While it doesn't help heavy userland workloads much, it does help high
context switch loads a little, and should help those that involve
switching via kthreads a bit more.
A special thanks to Kris for the testing and reality checks, and Jeff for
tormenting me into doing this. :)
alc [Sun, 23 Mar 2008 23:04:09 +0000 (23:04 +0000)]
Correct an error in pmap_mincore() when applied to a 2MB page mapping:
Use PG_PS_FRAME, not PG_FRAME, to obtain the physical address of the
2MB physical page from the PDE.
alc [Sun, 23 Mar 2008 20:38:01 +0000 (20:38 +0000)]
To date, we have assumed that the TLB will only set the PG_M bit in a
PTE if that PTE has the PG_RW bit set. However, this assumption does
not hold on recent processors from Intel. For example, consider a PTE
that has the PG_RW bit set but the PG_M bit clear. Suppose this PTE
is cached in the TLB and later the PG_RW bit is cleared in the PTE,
but the corresponding TLB entry is not (yet) invalidated.
Historically, upon a write access using this (stale) TLB entry, the
TLB would observe that the PG_RW bit had been cleared and initiate a
page fault, aborting the setting of the PG_M bit in the PTE. Now,
however, P4- and Core2-family processors will set the PG_M bit before
observing that the PG_RW bit is clear and initiating a page fault. In
other words, the write does not occur but the PG_M bit is still set.
The real impact of this difference is not that great. Specifically,
we should no longer assert that any PTE with the PG_M bit set must
also have the PG_RW bit set, and we should ignore the state of the
PG_M bit unless the PG_RW bit is set. However, these changes enable
me to remove a work-around from pmap_promote_pde(), the superpage
promotion procedure.
(Note: The AMD processors that we have tested, including the latest,
the Phenom, still exhibit the historical behavior.)
Acknowledgments: After I observed the problem, Stephan (ups) was
instrumental in characterizing the exact behavior of Intel's recent
TLBs.
kib [Sun, 23 Mar 2008 13:45:24 +0000 (13:45 +0000)]
Yield the cpu in the kernel while iterating the list of the
vnodes belonging to the mountpoint. Also, yield when in the
softdep_process_worklist() even when we are not going to sleep due to
buffer drain.
It is believed that the ULE fixed the problem [1], but the yielding
seems to be needed at least for the 4BSD case.

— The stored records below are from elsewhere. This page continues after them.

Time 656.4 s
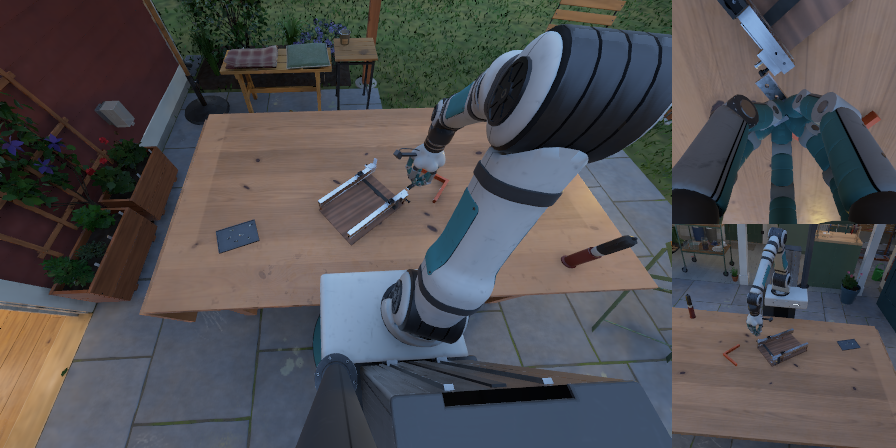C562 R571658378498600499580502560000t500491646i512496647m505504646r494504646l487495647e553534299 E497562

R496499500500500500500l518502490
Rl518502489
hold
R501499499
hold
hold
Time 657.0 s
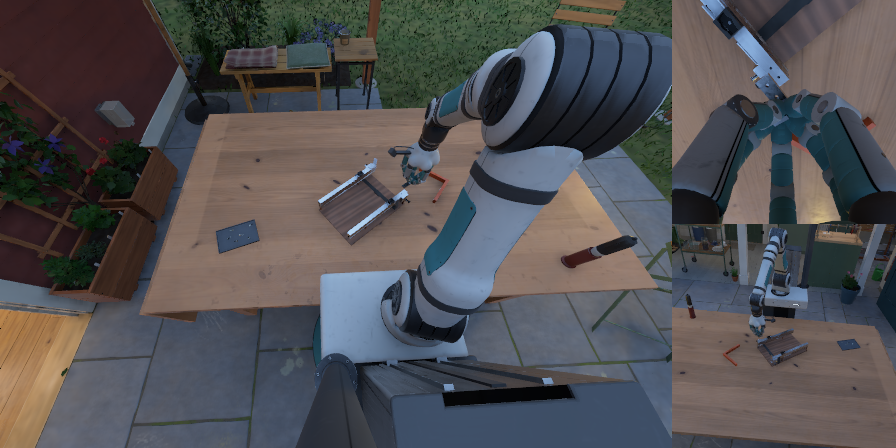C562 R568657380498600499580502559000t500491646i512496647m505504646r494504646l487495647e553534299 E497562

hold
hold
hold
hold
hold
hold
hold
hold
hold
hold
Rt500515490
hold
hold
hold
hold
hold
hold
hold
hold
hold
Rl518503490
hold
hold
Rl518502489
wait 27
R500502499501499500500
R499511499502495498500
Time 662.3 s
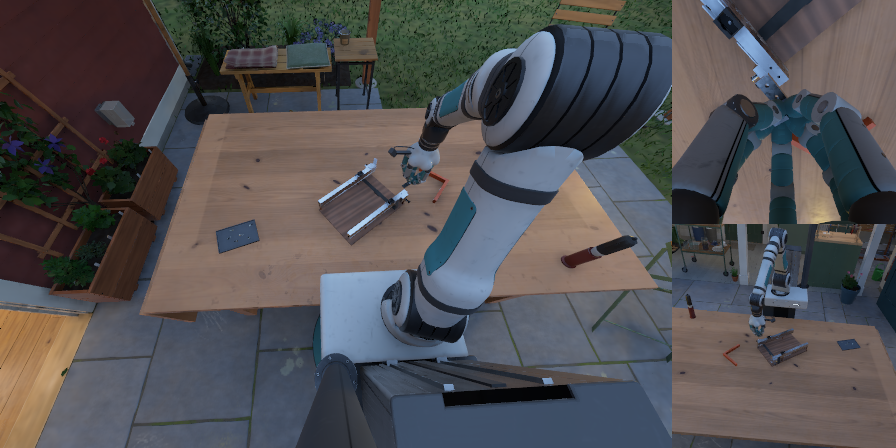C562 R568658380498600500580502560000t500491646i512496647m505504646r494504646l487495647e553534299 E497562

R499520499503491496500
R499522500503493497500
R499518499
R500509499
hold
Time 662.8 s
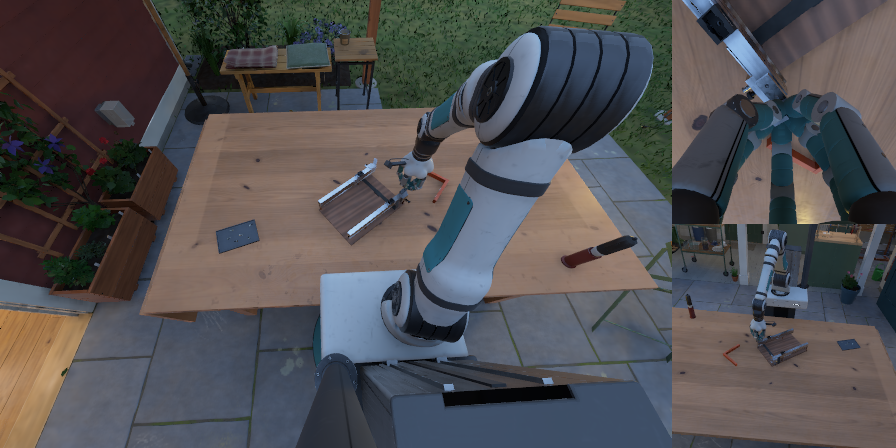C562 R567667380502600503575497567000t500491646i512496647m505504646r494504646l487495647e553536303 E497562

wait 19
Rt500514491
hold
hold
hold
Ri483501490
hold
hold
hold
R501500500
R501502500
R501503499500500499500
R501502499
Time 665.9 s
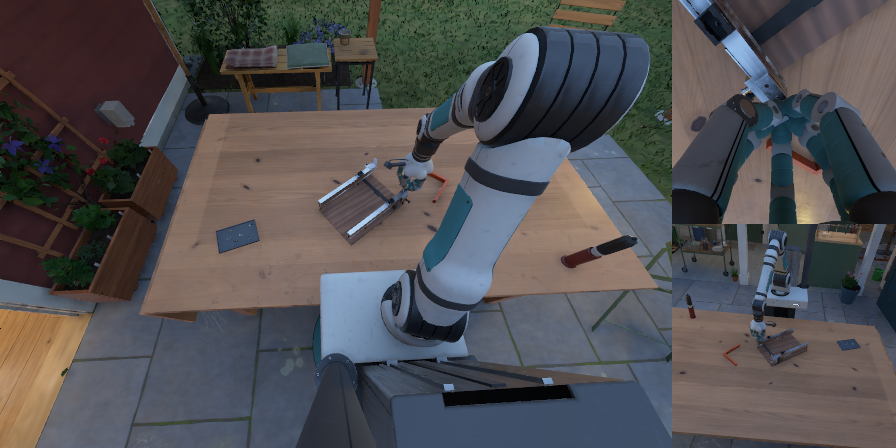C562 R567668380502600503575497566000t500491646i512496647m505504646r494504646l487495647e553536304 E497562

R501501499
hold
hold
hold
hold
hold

Discussed: on stable@, with bde
Reviewed by: tegge, jeff [1]
MFC after: 2 weeks
cperciva [Sun, 23 Mar 2008 13:41:54 +0000 (13:41 +0000)]

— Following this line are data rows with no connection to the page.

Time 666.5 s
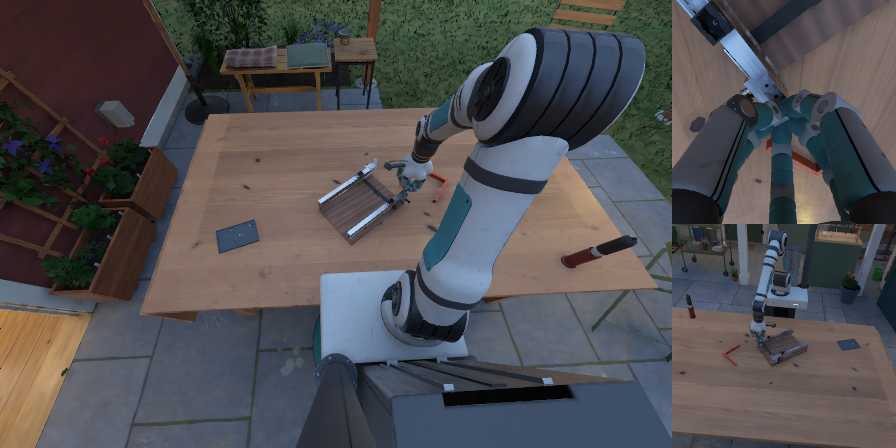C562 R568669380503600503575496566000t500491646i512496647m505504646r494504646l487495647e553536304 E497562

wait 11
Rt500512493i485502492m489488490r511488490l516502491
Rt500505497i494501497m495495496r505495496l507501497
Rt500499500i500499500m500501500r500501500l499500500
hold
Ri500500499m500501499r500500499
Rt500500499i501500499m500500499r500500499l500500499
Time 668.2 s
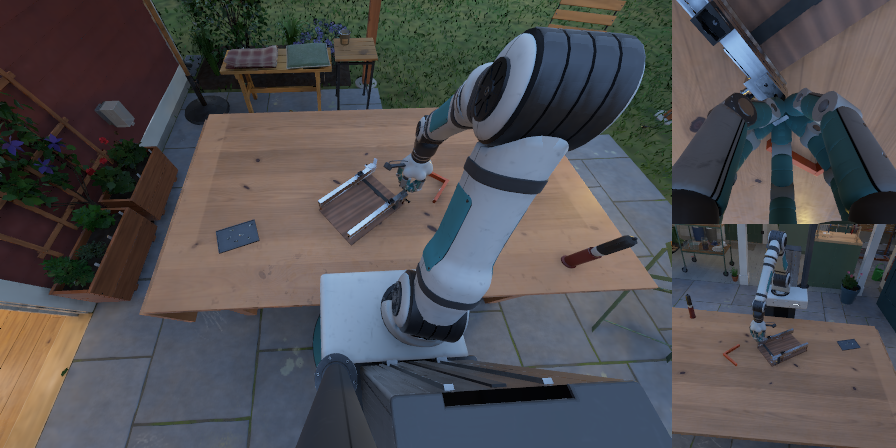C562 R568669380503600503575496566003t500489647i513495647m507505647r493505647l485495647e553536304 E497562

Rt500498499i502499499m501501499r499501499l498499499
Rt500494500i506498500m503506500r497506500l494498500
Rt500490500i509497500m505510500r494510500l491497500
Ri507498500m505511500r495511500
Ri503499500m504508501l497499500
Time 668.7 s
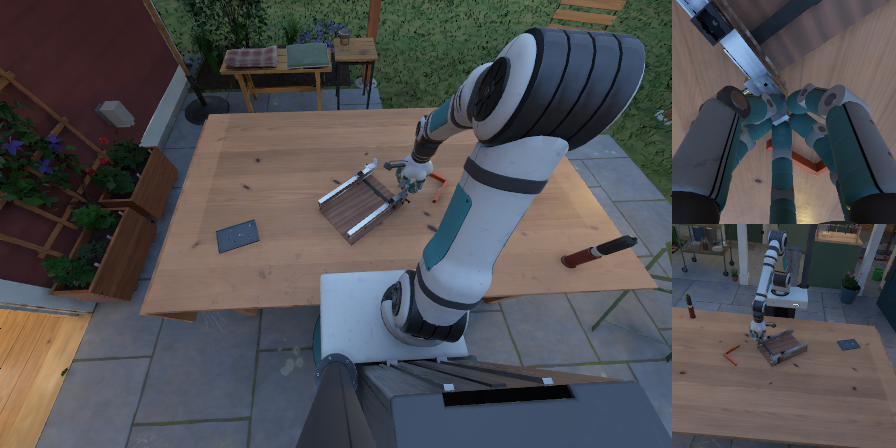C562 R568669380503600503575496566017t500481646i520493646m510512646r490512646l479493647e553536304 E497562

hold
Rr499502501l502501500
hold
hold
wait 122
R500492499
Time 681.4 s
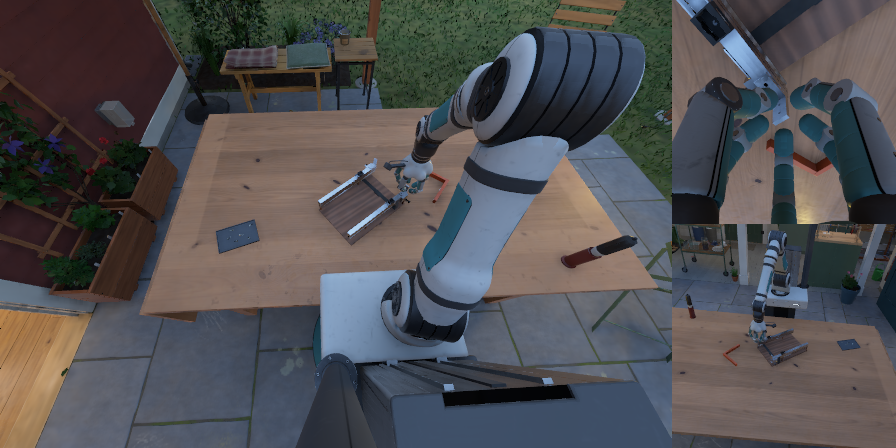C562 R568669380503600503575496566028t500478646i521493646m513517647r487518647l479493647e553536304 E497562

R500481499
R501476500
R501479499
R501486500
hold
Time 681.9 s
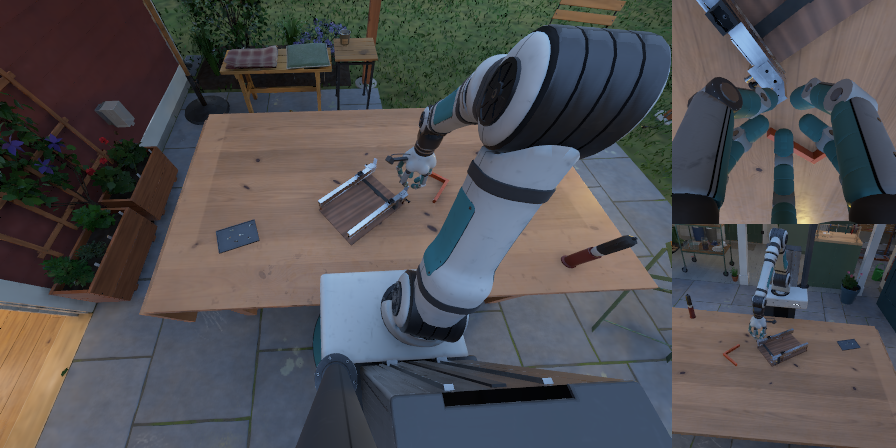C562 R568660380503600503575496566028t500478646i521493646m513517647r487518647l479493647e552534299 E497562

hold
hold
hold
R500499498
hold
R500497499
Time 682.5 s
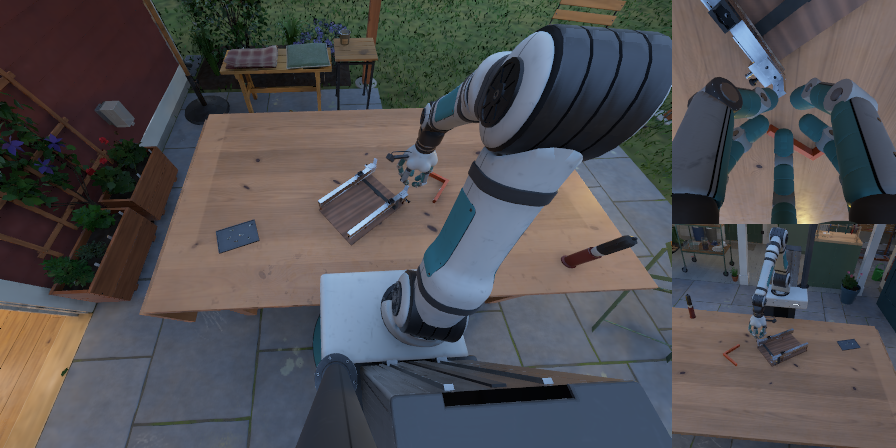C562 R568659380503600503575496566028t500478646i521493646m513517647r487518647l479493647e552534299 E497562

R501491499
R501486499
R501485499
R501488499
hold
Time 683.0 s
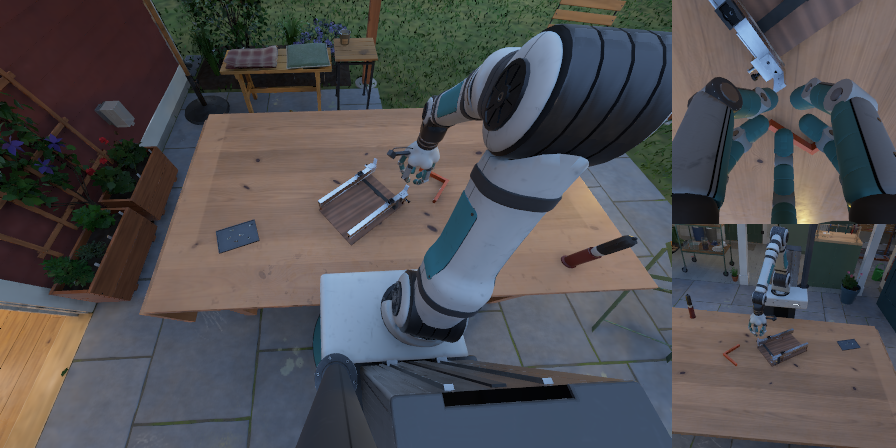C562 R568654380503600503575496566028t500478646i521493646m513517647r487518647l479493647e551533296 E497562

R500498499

When updating the install list for files which have had local changes
merged with upgrade changes, don't try to compute the SHA256 hash of
files which don't exist.
kib [Sun, 23 Mar 2008 07:07:27 +0000 (07:07 +0000)]
Prevent the overflow in the calculation of the next page directory.

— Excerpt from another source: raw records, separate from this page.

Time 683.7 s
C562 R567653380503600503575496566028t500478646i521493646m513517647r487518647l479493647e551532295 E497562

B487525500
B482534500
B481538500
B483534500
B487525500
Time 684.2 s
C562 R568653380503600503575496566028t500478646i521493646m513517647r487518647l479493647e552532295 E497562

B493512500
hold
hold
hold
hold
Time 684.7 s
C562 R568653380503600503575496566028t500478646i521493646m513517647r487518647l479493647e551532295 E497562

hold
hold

The overflow causes the wraparound with consequent corruption of the
(almost) whole address space mapping.
As Alan noted, pmap_copy() does not require the wrap-around checks
because it cannot be applied to the kernel's pmap. The checks there are
included for consistency.
yongari [Sun, 23 Mar 2008 05:31:35 +0000 (05:31 +0000)]
For MSI capable hardwares, enable MSI enable bit in RL_CFG2
register. If MSI was disabled by hw.re.msi_disable tunable
expliclty clear the MSI enable bit.
yongari [Sun, 23 Mar 2008 05:06:16 +0000 (05:06 +0000)]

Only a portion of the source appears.